I'm working on an multi-threaded server application for learning puposes. My problem right now is receiving the data.The first time I wrote the application I used WSAAsyncSelect, but I didn't like how it was working ( the window dependency was stupid in my opinion, even if you hid the window.). So I re-wrote it and now I have a thread that goes through the connected clients and checks if there is any data to be be received and pass it to the worker threads. This works for a small ammount of clients, but I think that for a larger amount it might delay other clients too much. A solution I've read about is having a thread for each client, but there are thread limitations. Another solution would be IOCP ( Windows ), but I need to find a good documentation, since the examples I found were a bit too ambigous ( I might be the problem here )

The language I'm using C/C++ under Microsoft Visual Studio 2013 ( WinSock, but I would like to write it in a multiplatform way )

If one thread is enough to handle all your clients, consider having N threads and distribute the clients (eg through hashing or in order of reception) among the available threads.

The key is that the overall number of threads (first in your process: polling+worker... but also in the whole system) must remain constant and not exceeding the number of processing resources (CPUs/cores)

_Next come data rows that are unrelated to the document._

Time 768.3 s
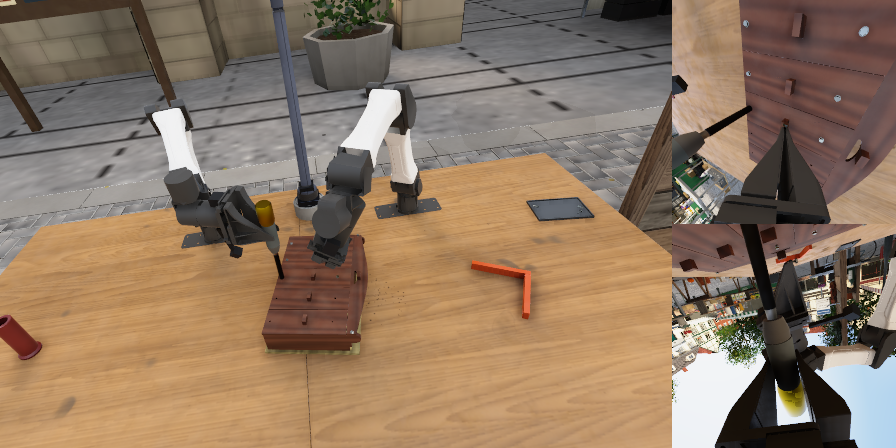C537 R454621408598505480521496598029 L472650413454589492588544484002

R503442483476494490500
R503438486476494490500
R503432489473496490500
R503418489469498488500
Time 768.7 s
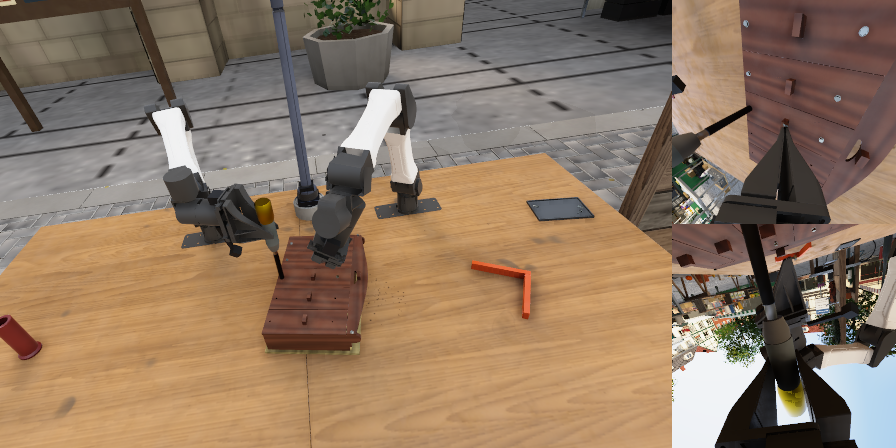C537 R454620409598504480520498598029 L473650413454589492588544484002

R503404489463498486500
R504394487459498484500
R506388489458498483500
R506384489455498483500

This distinction between polling thread(s) and worker threads is the right way to go. Decoupling using queue structures, freeing the polling threads to do their job (ie polling) unhindered from the (arbitrary) logic running on the worker threads.

On Windows, IOCP is the standard model for scalable async IO. It solves all the problems you mention. It has a sane programming model (with a few API design errors). I believe there are self-contained samples. To learn IOCP I'd create a very simple chat server using this technology and try to get it absolutely right.

The select has the disadvantage that it does not scale (as you said).

If you want portability, look into async IO libraries like Boost asio. They use an IOCP-like model on all modern platforms. They are callback-driven.